I travel to New York a lot. Every time I go, there's more bike lane. And it's real. Not like in London. The video below shows the sort of thinking, the sort of pride in its achievements that London deserves.



And when you've had a chance to see what's happening in New York, just compare that with this video - an interview with Kulveer Ranger, the man tasked by the Mayor of London with looking after bicycling. It is a snivelling defence of debating-hall politics that talks about great things happening in cycling while failing to actually demonstrate anything good on the ground. I gave a detailed critique of this interview in a blog post here earlier this week. Watching Ranger again, after seeing the excitement and enthusiasm of New York's genuine bicycle revolution, I realised just how pitiful this interview is. Ranger keeps talking about 'the cyclist' as if she's some mythical being from another planet.

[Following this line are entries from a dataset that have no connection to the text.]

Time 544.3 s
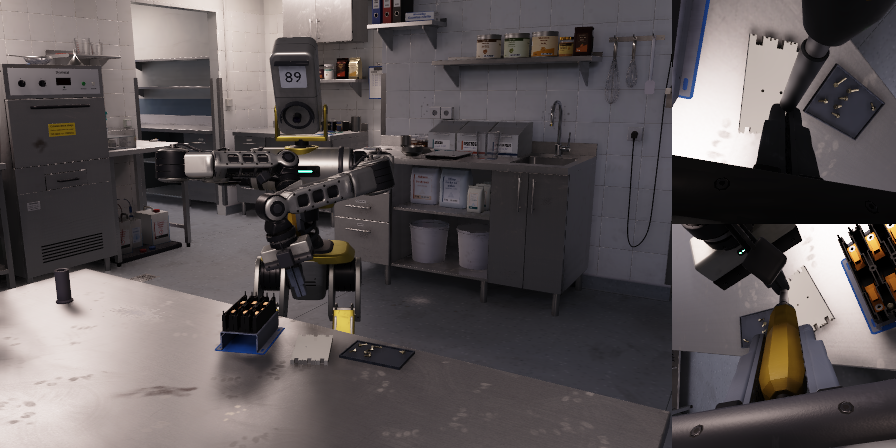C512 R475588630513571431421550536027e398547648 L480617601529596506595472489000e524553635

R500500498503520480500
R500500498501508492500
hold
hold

'It can be road design' that needs looking at says Ranger. But he seems to think people just 'need a better understanding of how to be more aware of each other'. To 'reinforce safety, we wanted to define where other road users could expect cyclists to be', he says. Compare and contrast with New York. They also talk about creating a 'defined place' on the street for cycling. But they add 'buffers' or 'a physical barrier' where they can - ie they intervene and put space between bikes and motor vehicles. Better for everyone and something the Mayor is opposed to doing in London (see this quote from 2010). Watch the bit in New York about 'class one' bike lanes. Can you even imagine London implementing something like this? Tragically, I can't. And here's the Mayor saying exactly that: "road space restrictions on London’s roads preclude the possibility of segregated provision for cyclists" Rubbish. There's plenty of space. All those hatches down the middle of London's wide main roads for starters could be used to open up the roads for safe cycling.

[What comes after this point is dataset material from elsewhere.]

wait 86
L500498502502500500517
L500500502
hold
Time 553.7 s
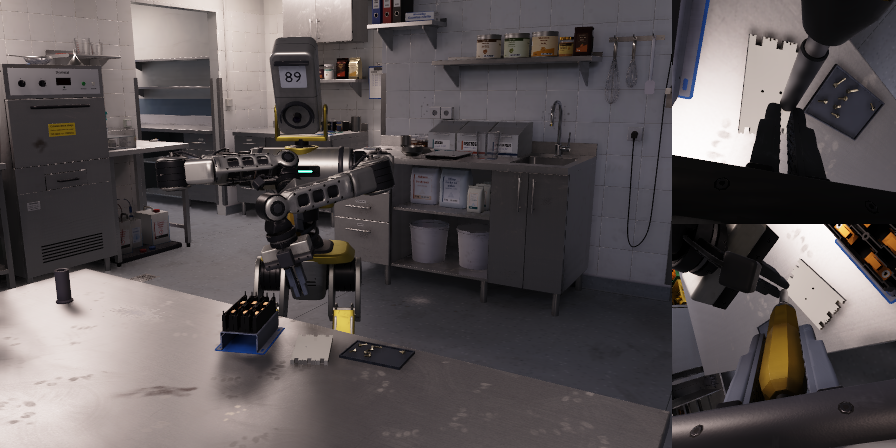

What's lacking is Boris Johnson's political will not road space restrictions. 



The amazing thing that's happening in New York is that politicians of all backgrounds are getting behind bicycling.

Over in East Harlem last week, Melissa Mark-Viverito - councilwoman who represents parts of Harlem and the South Bronx wrote this in the NY Daily News:

"The addition of protected bike lanes — which have barriers to make riding safer for cyclists and drivers alike — is nothing short of a social and environmental justice issue. Until recently, nearly all of the proposed locations for these lanes were in primarily white and higher-income neighborhoods — from the East Village to Chelsea to the upper East Side to Park Slope.

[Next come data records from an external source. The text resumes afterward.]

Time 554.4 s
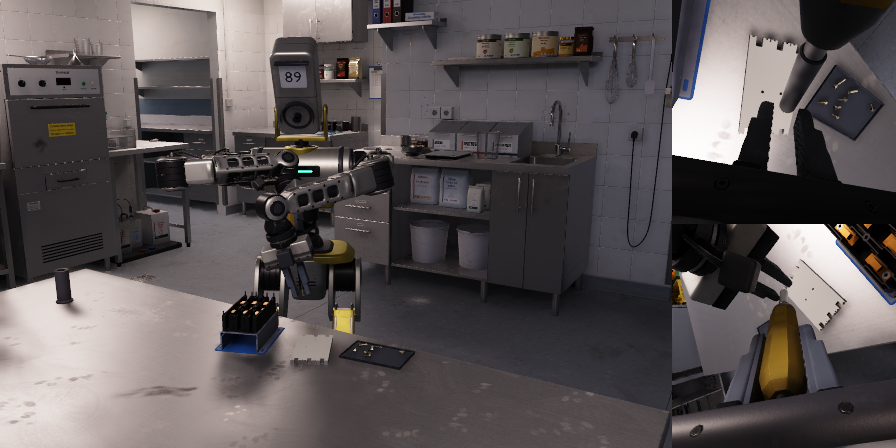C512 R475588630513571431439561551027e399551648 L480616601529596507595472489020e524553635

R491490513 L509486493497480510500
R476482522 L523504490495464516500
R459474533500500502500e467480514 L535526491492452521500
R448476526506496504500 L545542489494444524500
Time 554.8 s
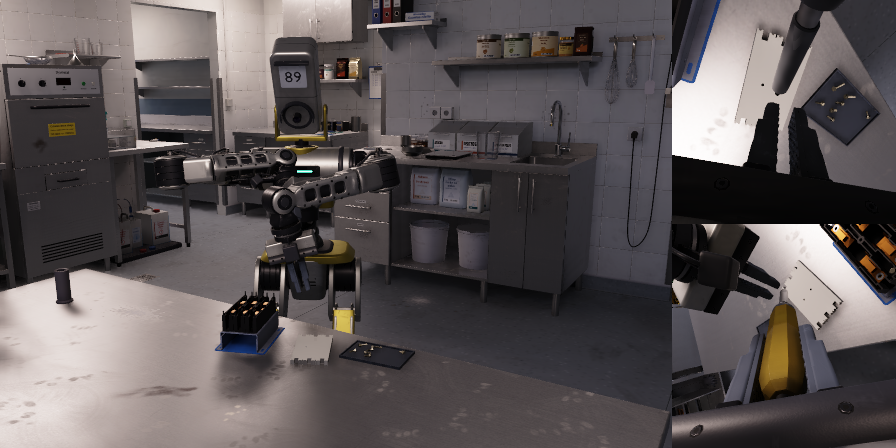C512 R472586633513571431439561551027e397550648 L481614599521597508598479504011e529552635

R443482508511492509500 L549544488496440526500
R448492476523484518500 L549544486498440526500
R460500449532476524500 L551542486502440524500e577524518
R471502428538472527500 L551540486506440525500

But all along, communities of color like El Barrio/East Harlem have needed these lanes too. Despite the stereotype that bikes are mainly used by wealthier Manhattan residents and Brooklynites, my constituents want to bike to work and for recreation, too. They ought to be able to do so safely. And even those who don’t currently do so ought to be encouraged."

London politicians - read this and think just how out of date you all are. Most of you, at least.



4 comments:

  1. Great article!

    I tweeted Kulveer Ranger after being impressed by New York's bike provisions in August 2011 and had a response stating that London was far superior otherwise New York wouldn't be asking TfL for advice. I truly wish that London would stop pretending that the current scheme has any value and be humble enough to learn from where schemes have been implemented with success - such as New York. Sure space on narrow roads requires more courage and ingenuity to provide an adequate solution but tackling junctions and roundabouts doesn't. I was very impressed in NYC that I was rarely abandoned at larger junctions - unlike in London. As a frequent visitor to Germany I appreciate where planners have truly understood the problems of integrated traffic for roads and designed accordingly for all users. It is this critical lack of thought and understanding that I find so baffling when I cycle in the UK as you stumble upon disjointed, badly designed and dangerous cycle paths that fail to cover the more difficult areas such as junctions.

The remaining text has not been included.